Hint: AM-GM implies $$ a_1+a_2+\cdots +a_n\ge n\sqrt[n]{a_1a_2\cdots a_n} $$ and $$ \frac1{a_1}+\frac1{a_2}+\cdots +\frac1{a_n}\ge \frac{n}{\sqrt[n]{a_1a_2\cdots a_n}}. $$

Answer 2

It is AM-HM inequality $$\frac{a_1+a_2+a_3+...+a_n}{n}\geq \frac{n}{\frac{1}{a_1}+\frac{1}{a_2}+\frac{1}{a_3}+...+\frac{1}{a_n}}$$

Answer 3

Here is the proof by induction that you wanted.

I added a more exact version of the identity used in the proof at the end.

Let $s_n =u_nv_n $ where $u_n=\sum_{k=1}^n a_k, v_n= \sum_{k=1}^n \dfrac1{a_k} $. Then, assuming $s_n \ge n^2$,

$\begin{array}\\ s_{n+1} &=u_{n+1}v_{n+1}\\ &=(u_n+a_{n+1}) (v_n+\dfrac1{a_{n+1}})\\ &=u_nv_n+u_n\dfrac1{a_{n+1}}+a_{n+1}v_n+1\\ &=s_n+u_n\dfrac1{a_{n+1}}+a_{n+1}v_n+1\\ &\ge n^2+u_n\dfrac1{a_{n+1}}+a_{n+1}v_n+1\\ \end{array} $

So it is sufficient to show that $u_n\dfrac1{a_{n+1}}+v_na_{n+1} \ge 2n $.

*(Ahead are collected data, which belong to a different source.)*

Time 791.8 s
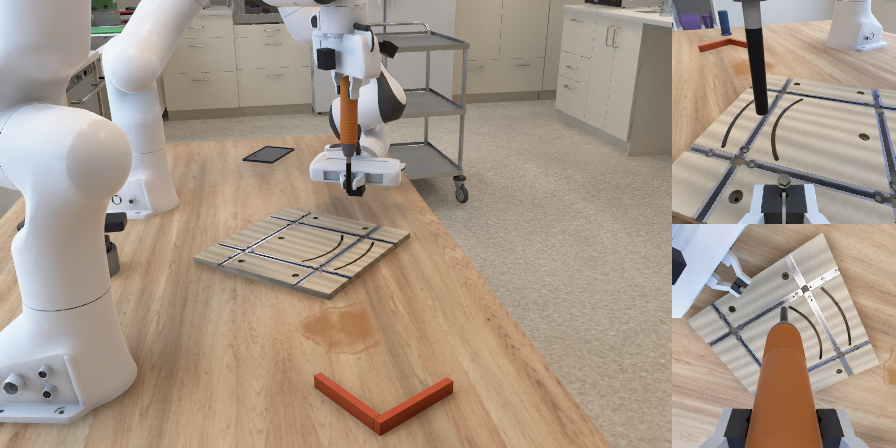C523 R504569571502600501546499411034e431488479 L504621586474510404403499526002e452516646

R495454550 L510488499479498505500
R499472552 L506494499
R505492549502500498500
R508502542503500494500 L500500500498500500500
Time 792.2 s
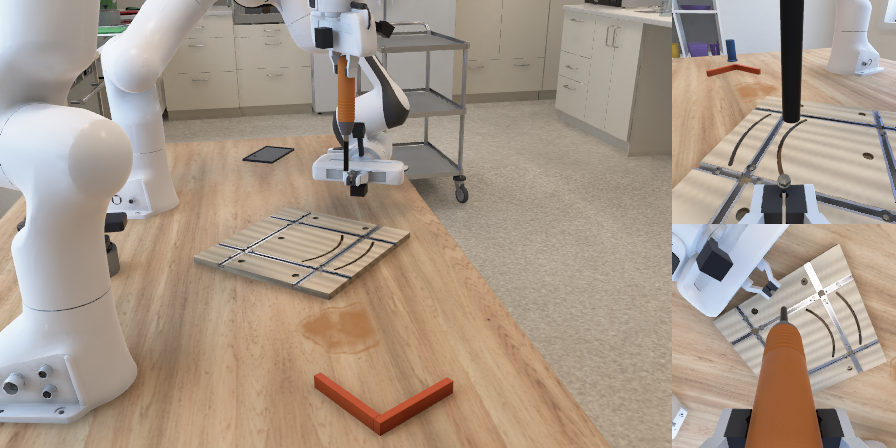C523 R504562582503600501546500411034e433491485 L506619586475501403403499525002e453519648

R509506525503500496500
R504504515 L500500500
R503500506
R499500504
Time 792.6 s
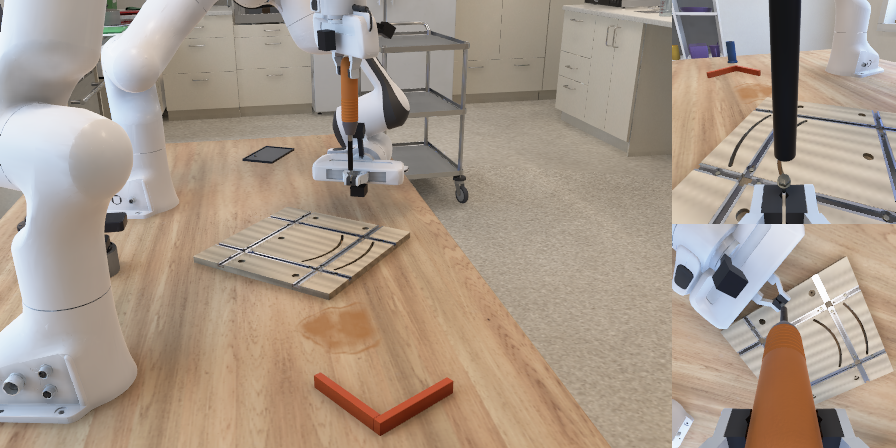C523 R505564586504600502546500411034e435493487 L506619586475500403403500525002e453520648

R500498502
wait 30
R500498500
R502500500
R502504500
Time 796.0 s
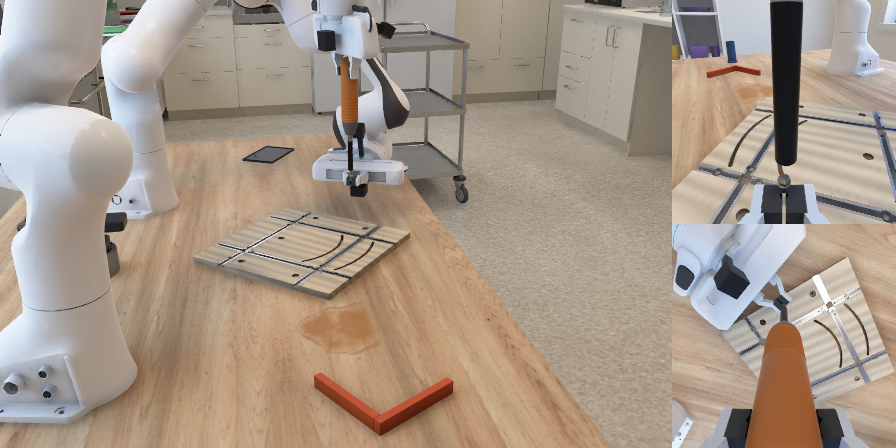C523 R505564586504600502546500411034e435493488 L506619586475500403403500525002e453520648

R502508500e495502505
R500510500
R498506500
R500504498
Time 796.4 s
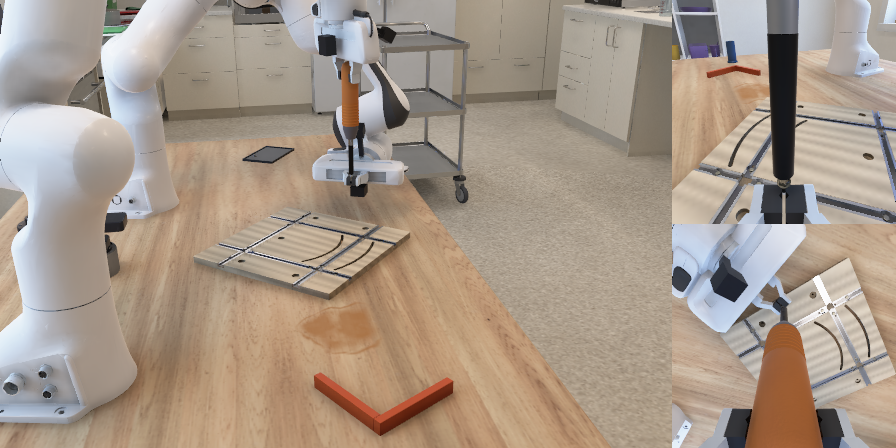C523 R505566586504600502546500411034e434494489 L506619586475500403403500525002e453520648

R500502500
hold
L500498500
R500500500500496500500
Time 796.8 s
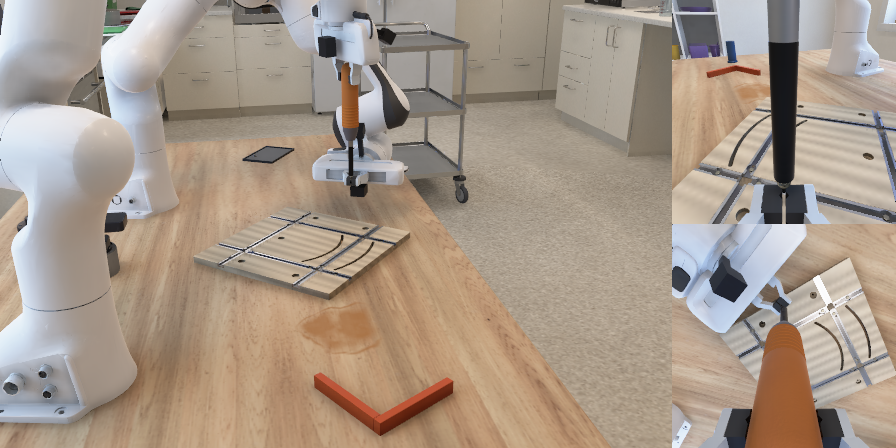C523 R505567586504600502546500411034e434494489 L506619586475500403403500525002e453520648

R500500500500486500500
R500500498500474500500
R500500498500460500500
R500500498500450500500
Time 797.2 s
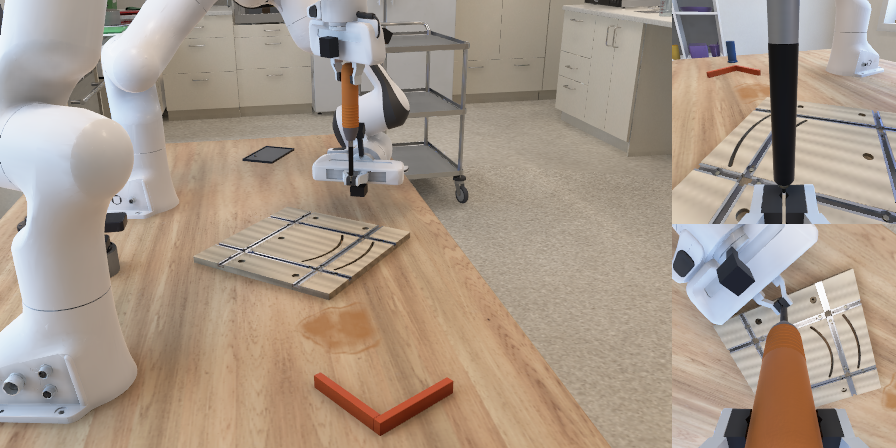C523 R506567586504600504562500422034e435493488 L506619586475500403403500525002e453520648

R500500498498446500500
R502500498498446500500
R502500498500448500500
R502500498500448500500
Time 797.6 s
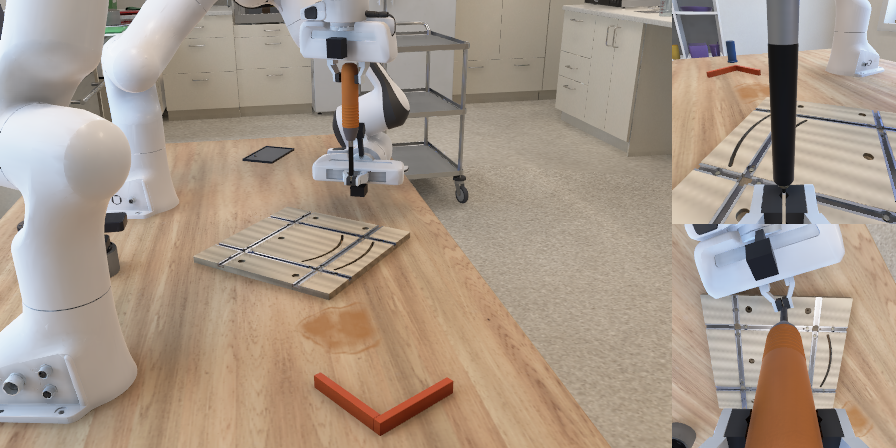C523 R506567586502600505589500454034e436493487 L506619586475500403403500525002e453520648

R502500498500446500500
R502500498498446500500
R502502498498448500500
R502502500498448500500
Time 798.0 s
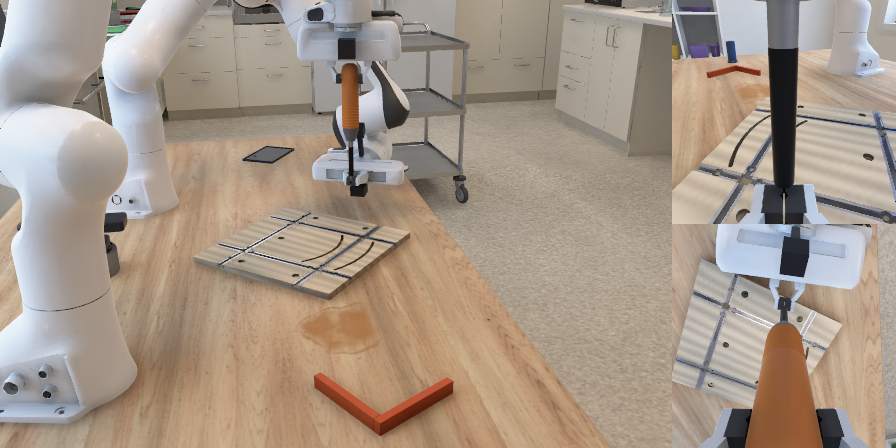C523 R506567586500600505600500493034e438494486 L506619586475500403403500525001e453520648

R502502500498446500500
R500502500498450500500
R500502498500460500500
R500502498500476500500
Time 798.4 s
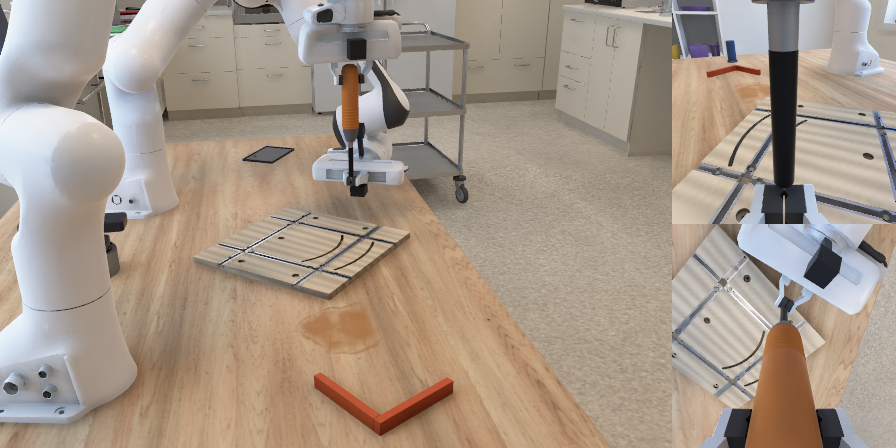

By simple algebra, if $a, b \ge 0$ then $a+b \ge 2\sqrt{ab} $. (Rewrite as $(\sqrt{a}-\sqrt{b})^2\ge 0$ or, as an identity, $a+b =2\sqrt{ab}+(\sqrt{a}-\sqrt{b})^2$.)

Therefore

$\begin{array}\\ u_n\dfrac1{a_{n+1}}+v_na_{n+1} &\ge \sqrt{(u_n\dfrac1{a_{n+1}})(v_na_{n+1})}\\ &= \sqrt{u_nv_n}\\ &=2\sqrt{s_n}\\ &\ge 2\sqrt{n^2} \qquad\text{by the induction hypothesis}\\ &=2n\\ \end{array} $

and we are done.

I find it interesting that $s_n \ge n^2$ is used twice in the induction step.

Note that, if we use the identity above, $a+b =2\sqrt{ab}+(\sqrt{a}-\sqrt{b})^2$, we get this:

$\begin{array}\\ s_{n+1} &=s_n+u_n\dfrac1{a_{n+1}}+a_{n+1}v_n+1\\ &=s_n+2\sqrt{u_n\dfrac1{a_{n+1}}a_{n+1}v_n}+1+(\sqrt{u_n\dfrac1{a_{n+1}}}-\sqrt{a_{n+1}v_n})^2\\ &=s_n+2\sqrt{s_n}+1+\dfrac1{a_{n+1}}(\sqrt{u_n}-a_{n+1}\sqrt{v_n})^2\\ &=(\sqrt{s_n}+1)^2+\dfrac1{a_{n+1}}(\sqrt{u_n}-a_{n+1}\sqrt{v_n})^2\\ &\ge(\sqrt{s_n}+1)^2\\ \end{array} $

with equality if and only if $a_{n+1} =\sqrt{\dfrac{u_n}{v_n}} =\sqrt{\dfrac{\sum_{k=1}^n a_k}{\sum_{k=1}^n \dfrac1{a_k}}} $.